Não se enganem: o Direito Tributário é, em última análise, a gestão da angústia humana diante da perda de patrimônio. Se a reforma fracassar em simplificar, teremos apenas trocado um manicômio por um presídio de segurança máxima, onde as regras são mais claras, mas a pena continua sendo a asfixia do empreendedorismo.
A transcendência aqui exige que o Direito não seja apenas uma ferramenta de expropriação, mas um instrumento de justiça distributiva. O cashback tributário para famílias de baixa renda é o primeiro lampejo de uma consciência social que Jung talvez descrevesse como a integração da "sombra" de um Estado historicamente elitista.
Bibliografia e Referências
Doutrina e Direito:
BRASIL. Emenda Constitucional nº 132, de 20 de dezembro de 2023. Altera o Sistema Tributário Nacional.
MELO, José Eduardo Soares de. Curso de Direito Tributário. São Paulo: Malheiros, 2024.
SABBAG, Eduardo. Manual de Direito Tributário. 16. ed. São Paulo: Saraiva, 2024.
STF. Recurso Extraordinário nº 574.706/PR. Relatora Min. Cármen Lúcia.
Filosofia e Ciência:
FOUCAULT, Michel. Vigiar e Punir. Petrópolis: Vozes, 1975.
KANT, Immanuel. Crítica da Razão Prática. Tradução de Valerio Rohden. São Paulo: Martins Fontes, 2003.
OLIVEIRA, Northon Salomão de. Fragmentos de uma Razão Despedaçada: O Poder e a Norma. (Referência ao estilo de ensaio crítico-reflexivo).

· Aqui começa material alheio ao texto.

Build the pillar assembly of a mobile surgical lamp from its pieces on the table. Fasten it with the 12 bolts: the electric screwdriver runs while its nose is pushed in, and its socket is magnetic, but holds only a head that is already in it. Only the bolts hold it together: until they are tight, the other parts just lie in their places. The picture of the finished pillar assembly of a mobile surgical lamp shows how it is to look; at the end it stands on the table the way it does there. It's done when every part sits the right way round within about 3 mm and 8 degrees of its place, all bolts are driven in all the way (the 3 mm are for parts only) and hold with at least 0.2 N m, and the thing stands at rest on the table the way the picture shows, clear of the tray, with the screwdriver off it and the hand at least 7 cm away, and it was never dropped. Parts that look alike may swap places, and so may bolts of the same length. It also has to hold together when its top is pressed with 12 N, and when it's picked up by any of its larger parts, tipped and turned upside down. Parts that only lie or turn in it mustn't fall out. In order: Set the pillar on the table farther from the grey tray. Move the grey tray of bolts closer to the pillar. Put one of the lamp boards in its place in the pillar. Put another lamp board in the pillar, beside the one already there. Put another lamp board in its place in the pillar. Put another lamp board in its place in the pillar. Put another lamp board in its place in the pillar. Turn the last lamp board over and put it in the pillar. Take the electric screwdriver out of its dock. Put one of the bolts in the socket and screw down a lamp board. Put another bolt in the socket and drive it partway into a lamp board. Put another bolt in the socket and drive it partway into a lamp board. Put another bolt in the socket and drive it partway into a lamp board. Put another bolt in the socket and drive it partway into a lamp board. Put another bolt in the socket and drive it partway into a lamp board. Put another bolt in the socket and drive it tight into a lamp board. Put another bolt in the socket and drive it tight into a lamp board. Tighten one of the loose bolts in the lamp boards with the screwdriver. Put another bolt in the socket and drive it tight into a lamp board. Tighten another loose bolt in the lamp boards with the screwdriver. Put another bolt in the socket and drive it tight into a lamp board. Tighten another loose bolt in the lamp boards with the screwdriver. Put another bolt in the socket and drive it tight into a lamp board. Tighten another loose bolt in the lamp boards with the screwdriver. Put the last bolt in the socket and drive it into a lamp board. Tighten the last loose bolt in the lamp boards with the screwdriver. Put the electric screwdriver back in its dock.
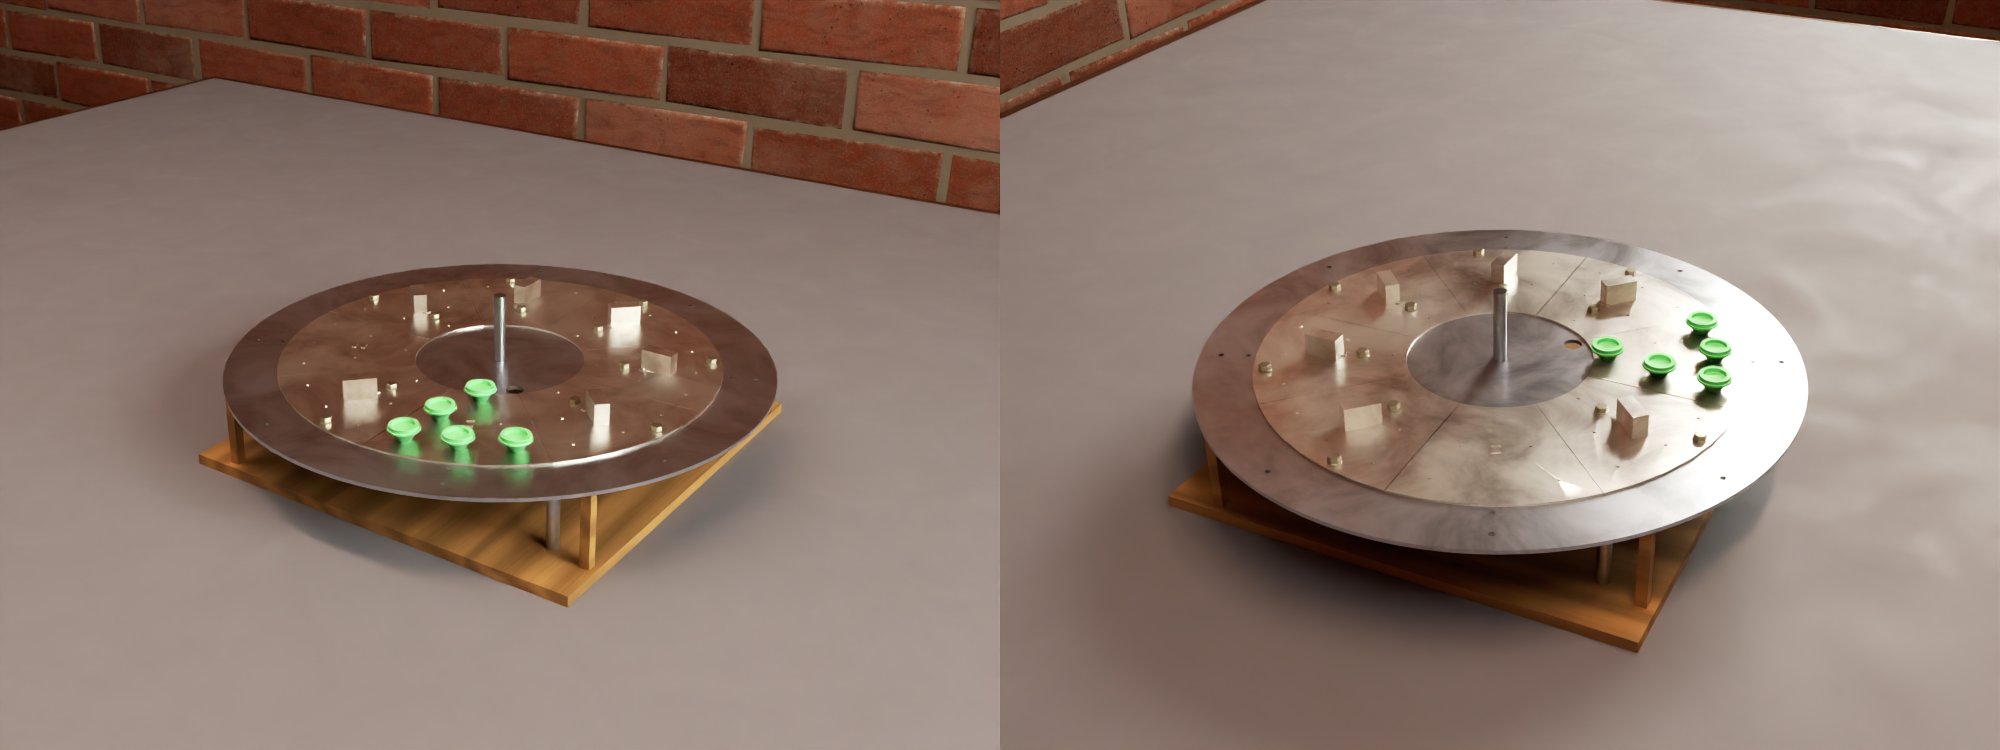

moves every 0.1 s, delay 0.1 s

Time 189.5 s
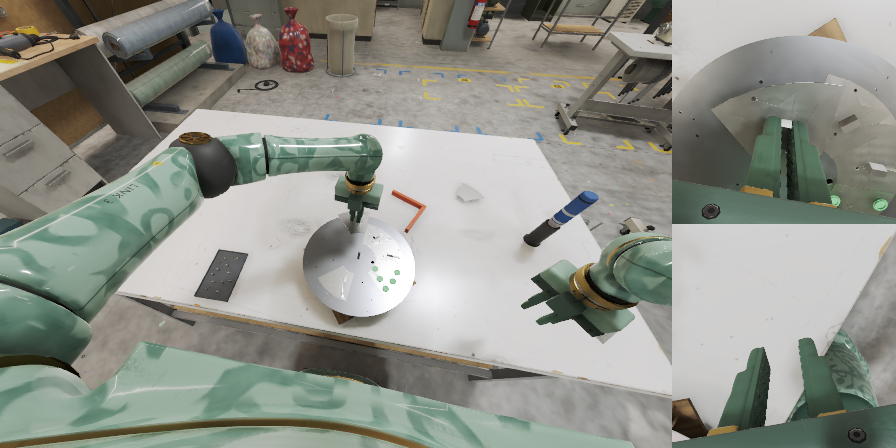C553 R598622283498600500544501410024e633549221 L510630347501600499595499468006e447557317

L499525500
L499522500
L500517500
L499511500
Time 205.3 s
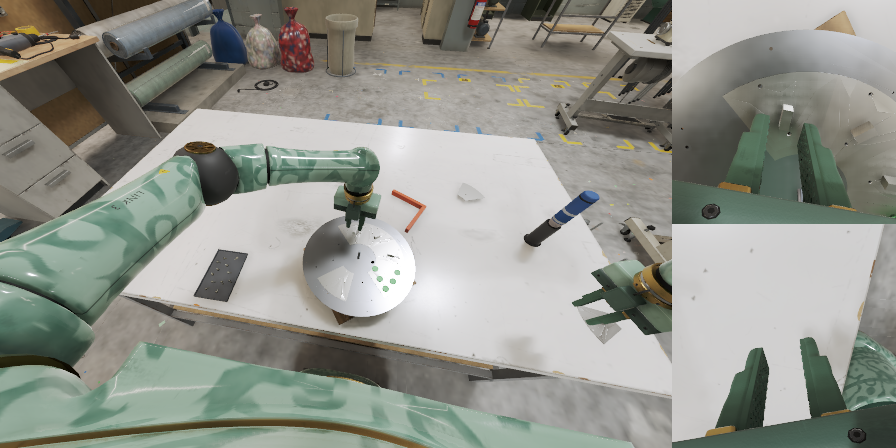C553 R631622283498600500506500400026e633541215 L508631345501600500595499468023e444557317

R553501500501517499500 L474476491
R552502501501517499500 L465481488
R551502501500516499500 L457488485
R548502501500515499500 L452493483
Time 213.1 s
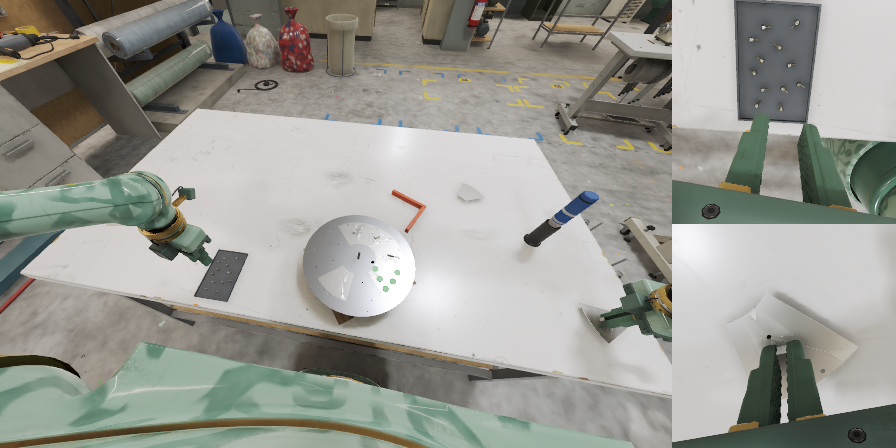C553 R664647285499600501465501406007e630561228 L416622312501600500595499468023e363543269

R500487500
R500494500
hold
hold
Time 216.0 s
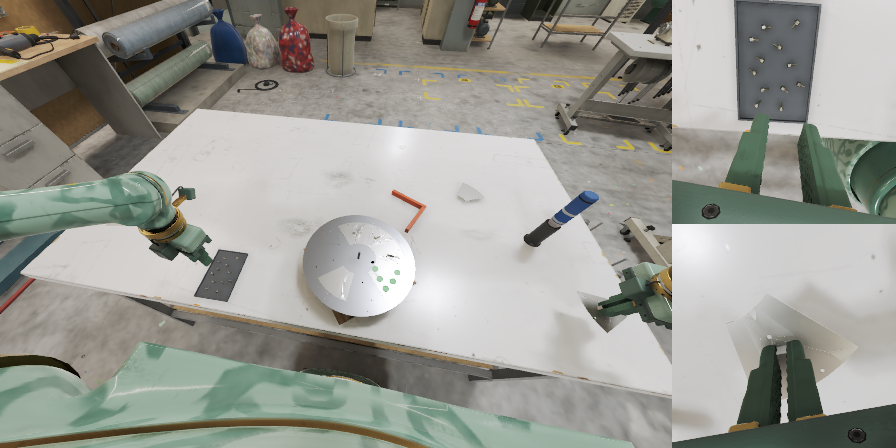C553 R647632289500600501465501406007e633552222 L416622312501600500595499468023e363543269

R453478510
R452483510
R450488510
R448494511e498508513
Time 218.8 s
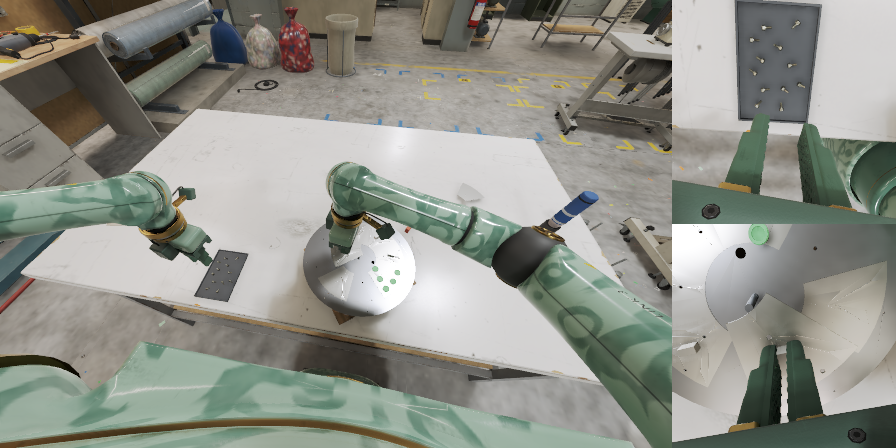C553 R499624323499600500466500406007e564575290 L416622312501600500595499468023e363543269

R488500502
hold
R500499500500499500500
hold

SCHOPENHAUER, Arthur. O Mundo como Vontade e Representação. São Paulo: UNESP, 2005.
Psicologia e Psiquiatria:
FREUD, Sigmund. O Mal-estar na Civilização. (1930). Edição Standard Brasileira. Rio de Janeiro: Imago.
THALER, Richard H.; SUNSTEIN, Cass R. Nudge: O empurrão para a escolha certa. Rio de Janeiro: Objetiva, 2019.
ZIMBARDO, Philip. O Efeito Lúcifer: Como pessoas boas se tornam más. Rio de Janeiro: Record, 2012.
Dados Empíricos:
WORLD BANK. Doing Business Project: Ease of Doing Business in Brazil. Washington, DC, 2020.
INSPER. Relatório de Contencioso Tributário no Brasil. São Paulo, 2023.